I came inside our house and slinked out of my jacket and backpack and lay down on the couch and looked out the window and stared up into the gray sky through the branches of a tree that had yet to bloom in the late spring. My life was ending. A new one would begin. And I had no idea what that meant or what it would look like. I only knew I had loved what I had in that little town in that little school with my little group of friends and that I might never have anything so good again.
When you are 10 years old you have no conception of something like The Rest of Your Life. I remember wishing that we could be living in Kansas again in time for me to go to high school with all of my friends. Play football together. Drive to school. Kiss the girls who would allow it. But I was leaving and those dreams of mine were dying in a way I only half-understood.
Fifteen years later I moved back. Not to that little town. But back to Kansas. Chasing a degree and a half-discerned dream, trying to plant a church. Those were the intentions anyway. Mostly, God gave us two kids and the trial by fire that is a Master's program.
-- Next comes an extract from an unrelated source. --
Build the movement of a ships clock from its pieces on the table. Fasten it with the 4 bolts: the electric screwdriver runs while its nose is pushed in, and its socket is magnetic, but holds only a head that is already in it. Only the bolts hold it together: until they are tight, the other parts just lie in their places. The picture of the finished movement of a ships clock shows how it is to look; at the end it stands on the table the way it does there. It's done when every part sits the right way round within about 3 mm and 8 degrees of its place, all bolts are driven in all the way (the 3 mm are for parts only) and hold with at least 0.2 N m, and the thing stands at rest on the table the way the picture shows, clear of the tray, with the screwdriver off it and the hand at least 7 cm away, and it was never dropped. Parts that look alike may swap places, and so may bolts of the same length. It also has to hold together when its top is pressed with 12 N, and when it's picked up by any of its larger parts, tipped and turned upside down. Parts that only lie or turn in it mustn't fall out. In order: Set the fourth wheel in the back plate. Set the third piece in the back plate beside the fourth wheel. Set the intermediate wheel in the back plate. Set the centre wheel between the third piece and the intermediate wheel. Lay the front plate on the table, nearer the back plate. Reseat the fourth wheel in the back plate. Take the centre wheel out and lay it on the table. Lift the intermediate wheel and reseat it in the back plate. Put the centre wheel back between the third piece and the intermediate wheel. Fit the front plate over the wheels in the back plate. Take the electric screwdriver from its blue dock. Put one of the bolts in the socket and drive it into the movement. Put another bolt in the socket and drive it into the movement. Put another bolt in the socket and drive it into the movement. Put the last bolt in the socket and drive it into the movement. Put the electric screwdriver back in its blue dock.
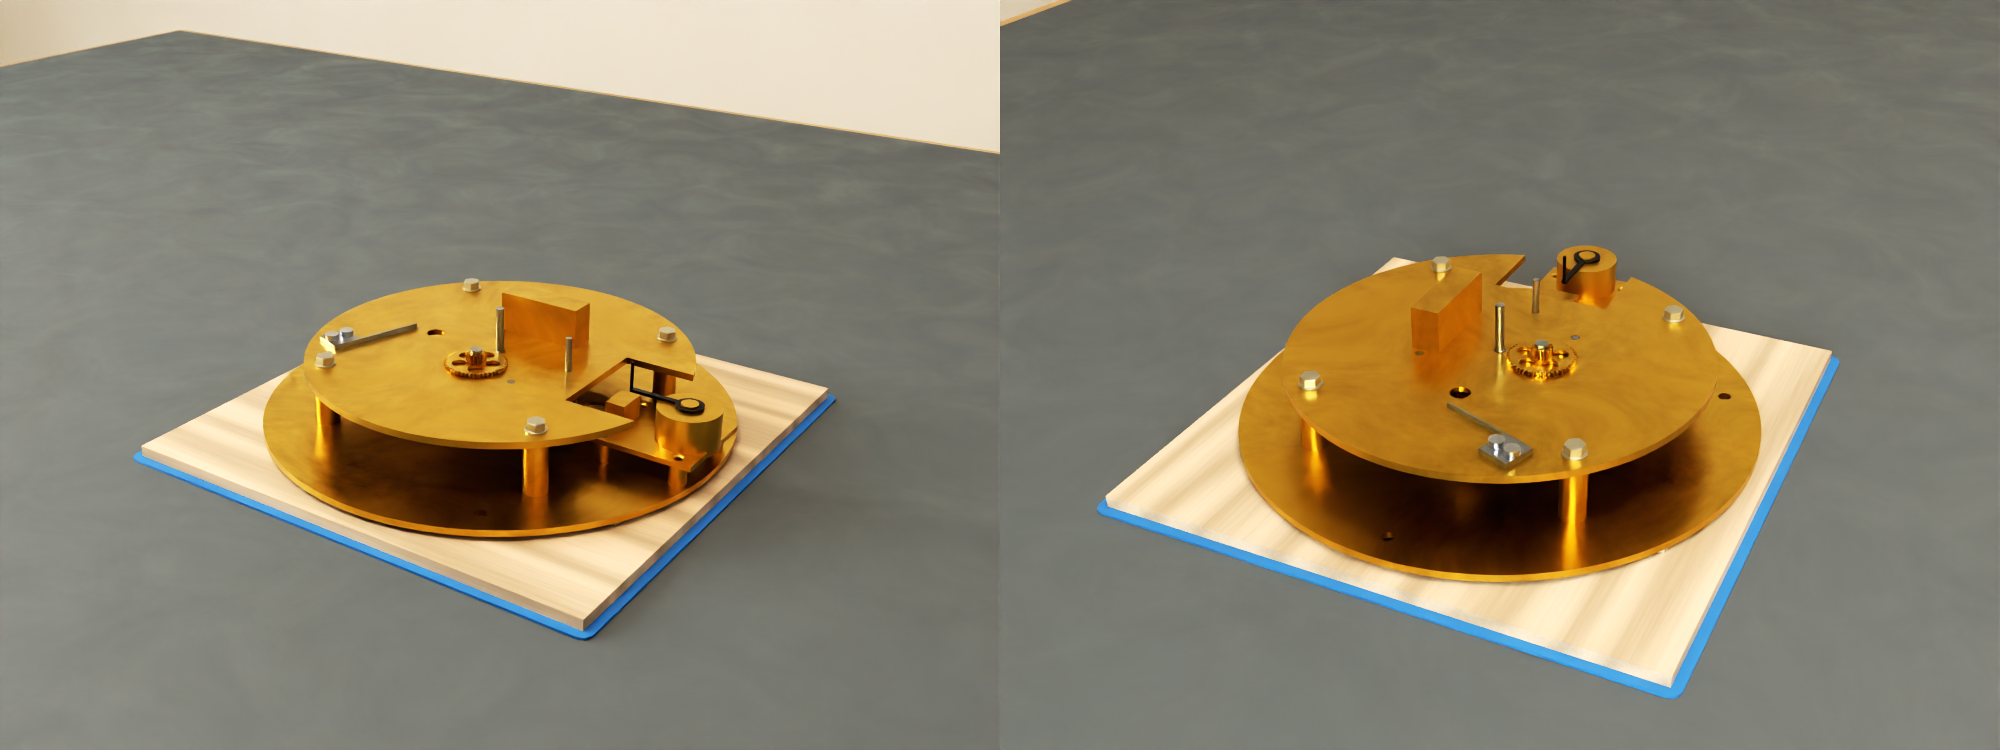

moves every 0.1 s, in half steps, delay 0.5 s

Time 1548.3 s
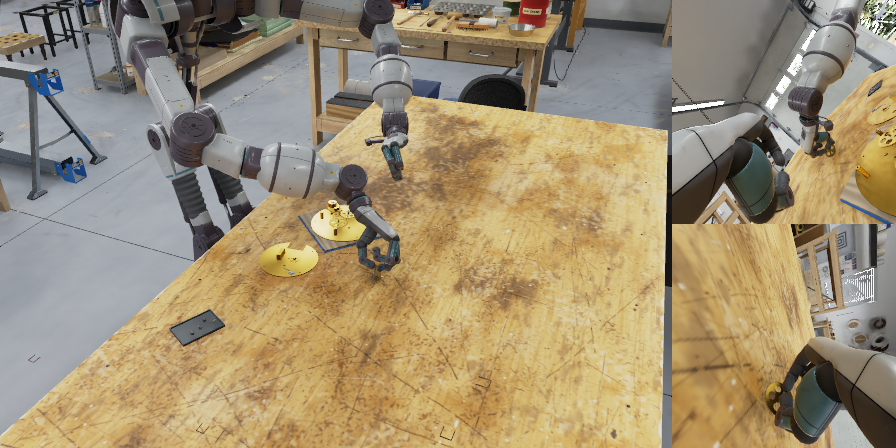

And now I stand on the cusp of leaving again. This time I am not stretched out on the couch, feeling nostalgic in the way only a sensitive pre-adolescent can, but as grateful as I am to be returning to Colorado, as much as it feels like answering a call and bringing my dreams to fruition, I would be remiss not to look out of our bay window at our chicken coop and the rabbit picking its way through our Bermuda grass and not feel something. To watch my son run through the yard, shirt covered in sweat from the humidity, laughing and playing and mowing the yard with me. Every time we leave a place we give up something, even if at the time we cannot discern what that may be. For as much as my life in this place wasn't all that I wanted it to be, it was a great life.
This is where I learned how badly I needed to be a parent. How wonderful contentment in the home can be. How true it is that happiness is largely a choice. Leaving a place you don't like very much (Salina, not Kansas itself) is like going to the funeral of someone you didn't like very much: still sad. And no time to be petty. I have great hope for the future, trusting that this is God's will for our family and his vocation for my life. I am not sad in the slightest to be going to Colorado, only sad to be leaving Kansas. And, I trust that is right.
To the next step, my friends, may it be the last for awhile.